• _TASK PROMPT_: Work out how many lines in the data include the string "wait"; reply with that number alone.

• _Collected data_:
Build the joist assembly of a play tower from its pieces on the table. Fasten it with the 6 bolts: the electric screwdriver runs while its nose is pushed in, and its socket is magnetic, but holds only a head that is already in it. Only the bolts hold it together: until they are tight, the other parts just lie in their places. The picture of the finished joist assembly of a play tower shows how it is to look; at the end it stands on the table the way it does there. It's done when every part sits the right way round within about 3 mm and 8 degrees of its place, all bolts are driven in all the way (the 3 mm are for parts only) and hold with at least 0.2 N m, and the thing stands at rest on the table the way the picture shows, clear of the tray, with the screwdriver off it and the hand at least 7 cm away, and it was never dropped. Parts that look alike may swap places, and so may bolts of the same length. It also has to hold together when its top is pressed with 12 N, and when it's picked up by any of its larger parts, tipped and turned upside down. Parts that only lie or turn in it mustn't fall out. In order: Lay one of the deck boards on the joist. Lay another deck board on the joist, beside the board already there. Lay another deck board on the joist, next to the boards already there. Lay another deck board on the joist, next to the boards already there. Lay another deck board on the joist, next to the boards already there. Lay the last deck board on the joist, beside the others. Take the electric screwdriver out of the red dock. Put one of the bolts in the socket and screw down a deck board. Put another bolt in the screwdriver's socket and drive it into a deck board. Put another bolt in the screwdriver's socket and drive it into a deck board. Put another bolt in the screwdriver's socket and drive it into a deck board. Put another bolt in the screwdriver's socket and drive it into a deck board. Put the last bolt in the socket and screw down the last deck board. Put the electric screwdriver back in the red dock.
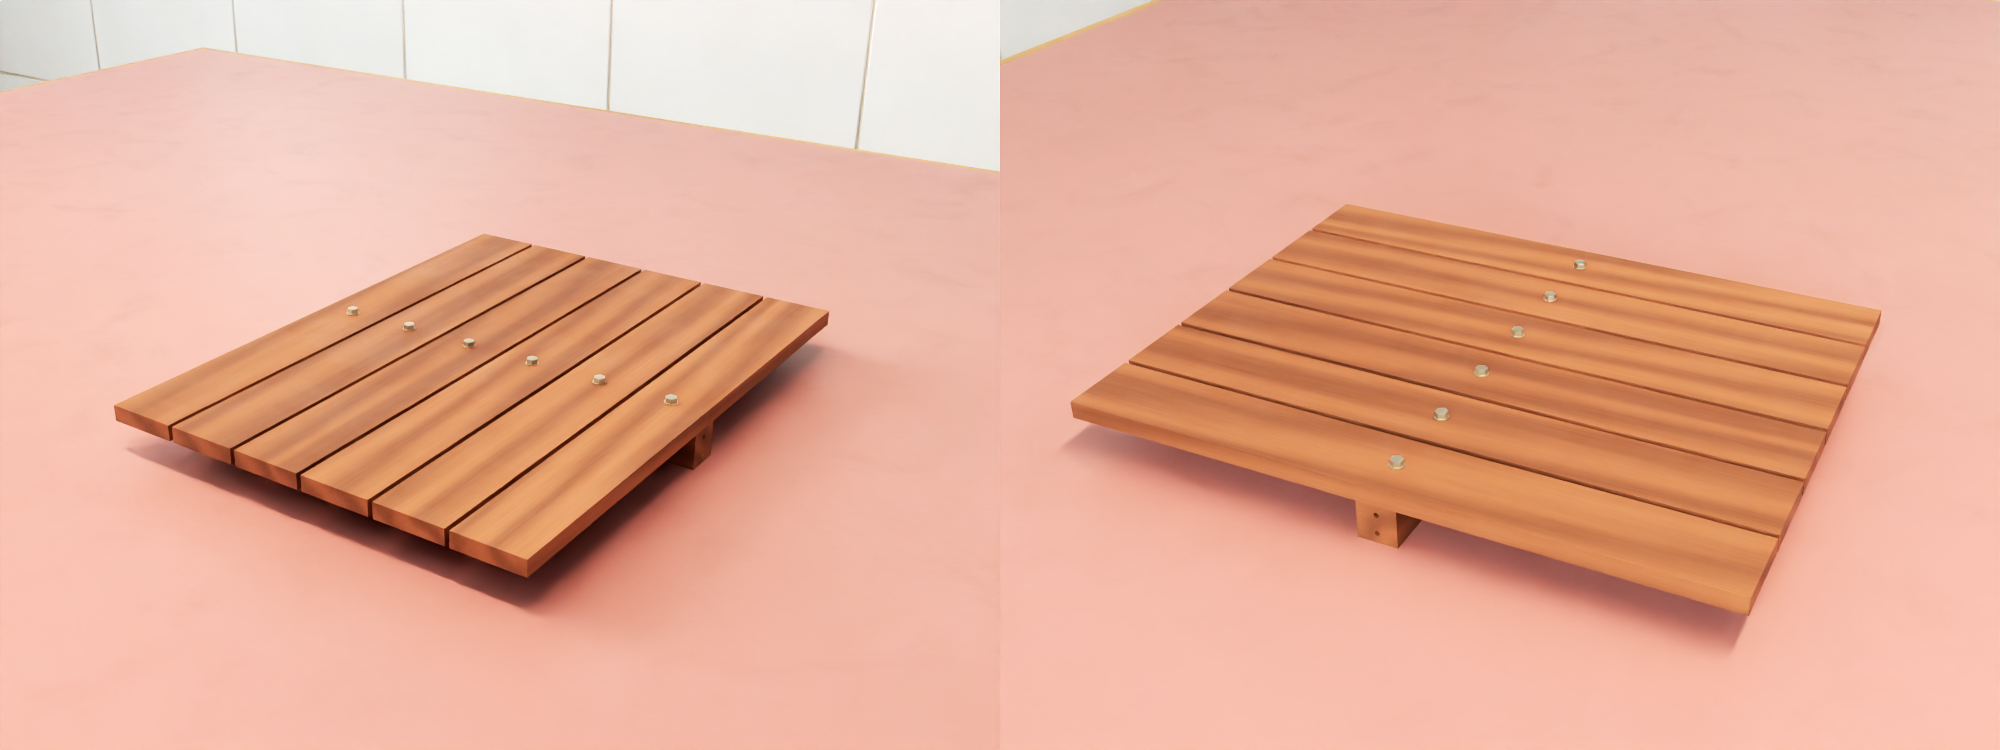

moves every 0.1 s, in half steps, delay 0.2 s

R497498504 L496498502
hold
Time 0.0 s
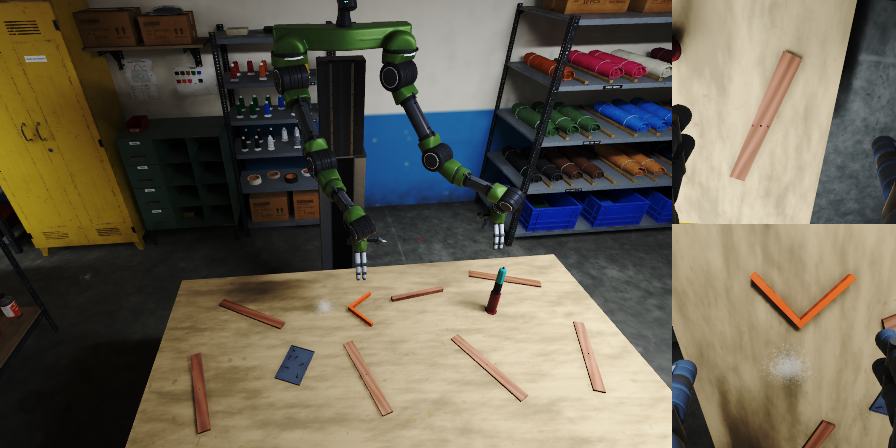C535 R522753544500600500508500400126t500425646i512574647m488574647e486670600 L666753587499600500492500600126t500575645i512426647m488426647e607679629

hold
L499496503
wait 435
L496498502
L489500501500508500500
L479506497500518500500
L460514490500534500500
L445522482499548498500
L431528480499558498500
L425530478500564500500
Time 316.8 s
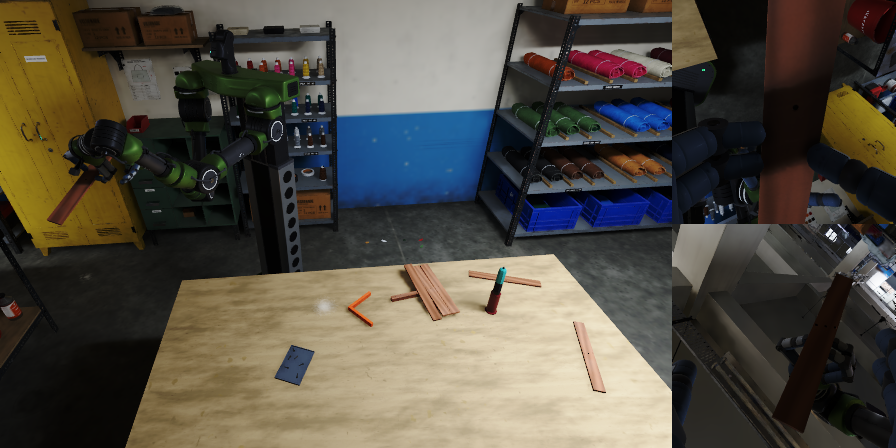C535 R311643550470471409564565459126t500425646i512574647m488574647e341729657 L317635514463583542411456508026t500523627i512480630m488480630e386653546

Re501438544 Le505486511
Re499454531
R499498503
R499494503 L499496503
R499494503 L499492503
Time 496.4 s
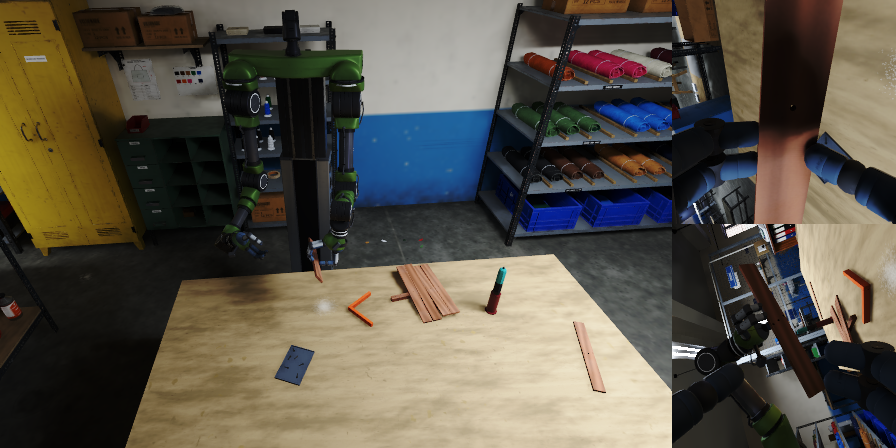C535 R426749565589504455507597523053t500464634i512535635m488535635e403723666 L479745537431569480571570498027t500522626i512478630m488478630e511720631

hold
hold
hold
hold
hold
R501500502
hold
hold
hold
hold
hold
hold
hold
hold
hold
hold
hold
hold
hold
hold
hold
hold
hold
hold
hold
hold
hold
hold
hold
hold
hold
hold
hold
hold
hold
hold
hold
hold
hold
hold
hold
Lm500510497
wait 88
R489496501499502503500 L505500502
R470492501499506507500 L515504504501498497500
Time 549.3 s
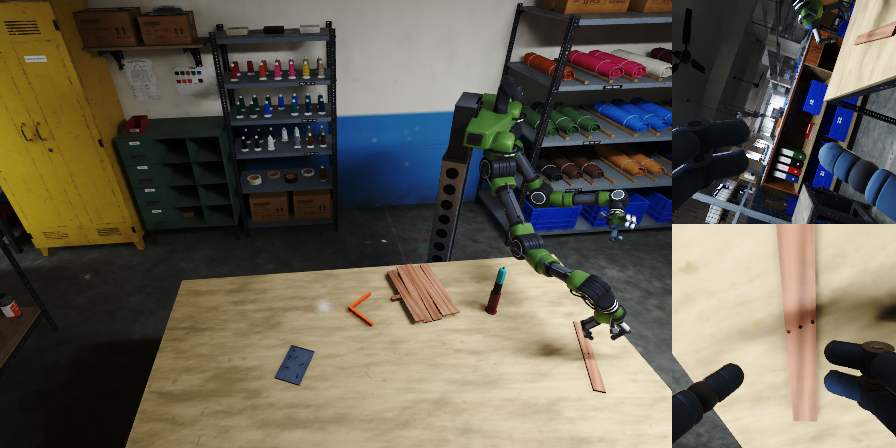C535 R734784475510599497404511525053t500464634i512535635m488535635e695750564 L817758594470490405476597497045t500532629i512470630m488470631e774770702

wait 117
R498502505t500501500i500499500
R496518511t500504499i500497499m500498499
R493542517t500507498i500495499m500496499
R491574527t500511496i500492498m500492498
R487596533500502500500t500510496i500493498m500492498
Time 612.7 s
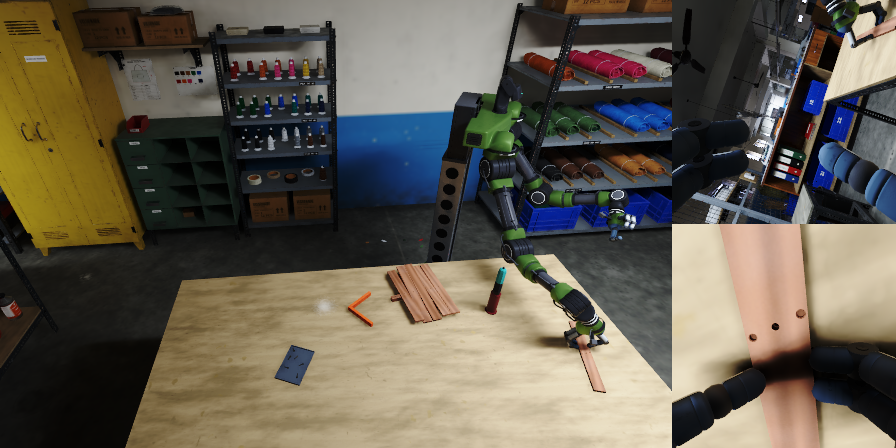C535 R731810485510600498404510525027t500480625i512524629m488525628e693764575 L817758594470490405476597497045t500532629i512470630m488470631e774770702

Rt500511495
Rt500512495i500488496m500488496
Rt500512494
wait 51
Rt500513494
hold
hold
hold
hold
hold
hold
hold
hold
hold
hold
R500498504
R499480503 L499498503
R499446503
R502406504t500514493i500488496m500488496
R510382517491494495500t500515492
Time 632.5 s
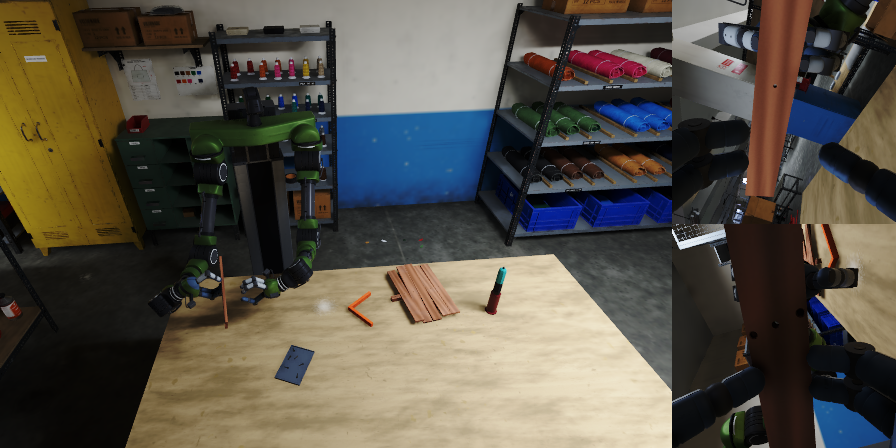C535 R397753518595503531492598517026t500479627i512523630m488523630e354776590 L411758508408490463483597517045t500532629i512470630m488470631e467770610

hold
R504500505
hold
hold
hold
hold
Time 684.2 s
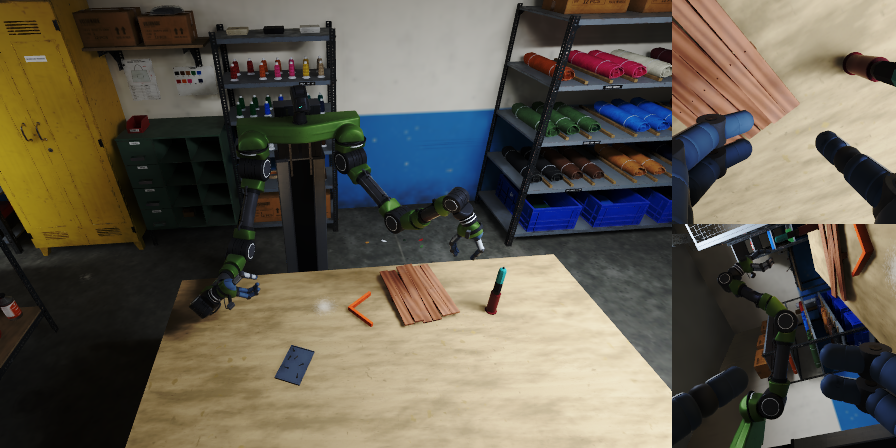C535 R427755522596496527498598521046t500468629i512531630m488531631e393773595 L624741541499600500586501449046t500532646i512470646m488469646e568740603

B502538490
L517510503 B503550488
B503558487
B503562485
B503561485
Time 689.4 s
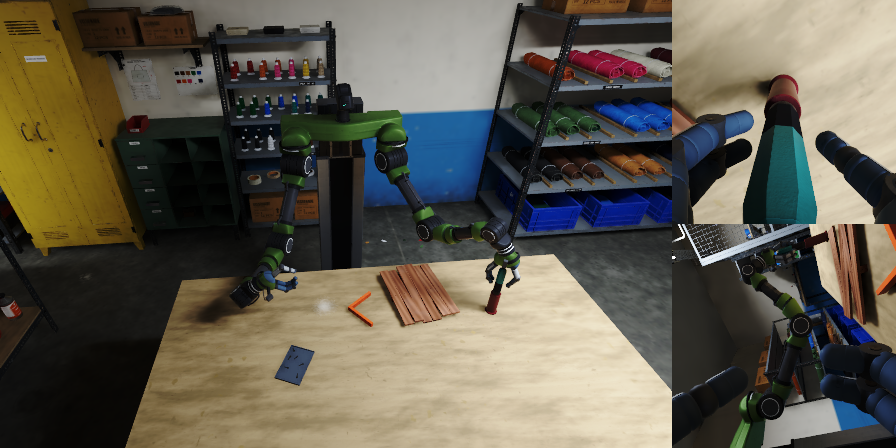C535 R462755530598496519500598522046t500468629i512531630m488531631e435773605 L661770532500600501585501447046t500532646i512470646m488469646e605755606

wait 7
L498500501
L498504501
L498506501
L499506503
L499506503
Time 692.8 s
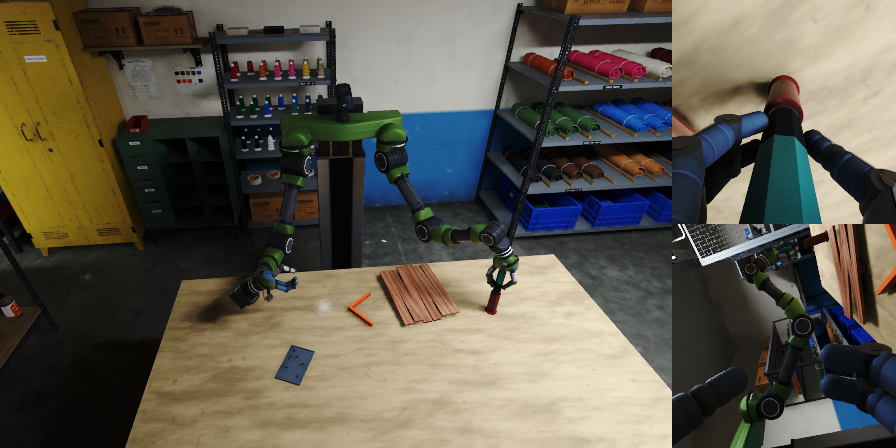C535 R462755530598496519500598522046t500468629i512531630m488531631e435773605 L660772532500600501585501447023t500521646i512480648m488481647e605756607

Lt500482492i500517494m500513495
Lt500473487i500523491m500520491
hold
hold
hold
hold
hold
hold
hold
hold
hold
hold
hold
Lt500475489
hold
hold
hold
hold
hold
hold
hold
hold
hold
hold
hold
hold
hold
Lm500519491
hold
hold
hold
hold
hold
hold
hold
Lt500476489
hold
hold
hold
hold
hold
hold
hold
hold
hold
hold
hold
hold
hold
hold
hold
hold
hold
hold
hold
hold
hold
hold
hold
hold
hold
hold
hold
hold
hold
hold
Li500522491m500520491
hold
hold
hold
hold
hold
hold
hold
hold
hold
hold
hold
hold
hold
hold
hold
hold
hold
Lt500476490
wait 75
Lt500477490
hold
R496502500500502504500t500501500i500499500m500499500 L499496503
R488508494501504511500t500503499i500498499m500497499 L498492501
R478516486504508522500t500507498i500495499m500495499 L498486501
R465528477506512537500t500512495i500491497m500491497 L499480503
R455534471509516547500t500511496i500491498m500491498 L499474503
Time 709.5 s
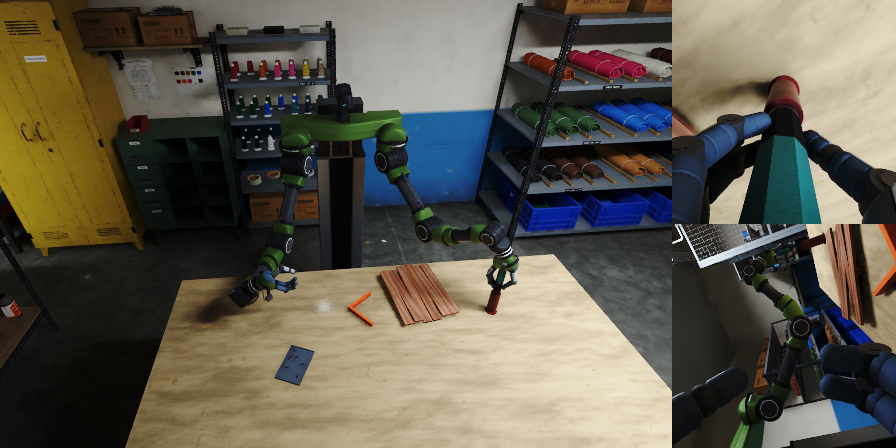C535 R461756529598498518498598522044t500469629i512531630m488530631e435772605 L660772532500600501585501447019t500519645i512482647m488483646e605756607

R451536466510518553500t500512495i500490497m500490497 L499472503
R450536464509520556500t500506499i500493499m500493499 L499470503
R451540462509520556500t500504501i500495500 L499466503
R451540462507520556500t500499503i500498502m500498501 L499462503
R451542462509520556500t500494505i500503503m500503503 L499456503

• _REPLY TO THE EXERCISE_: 6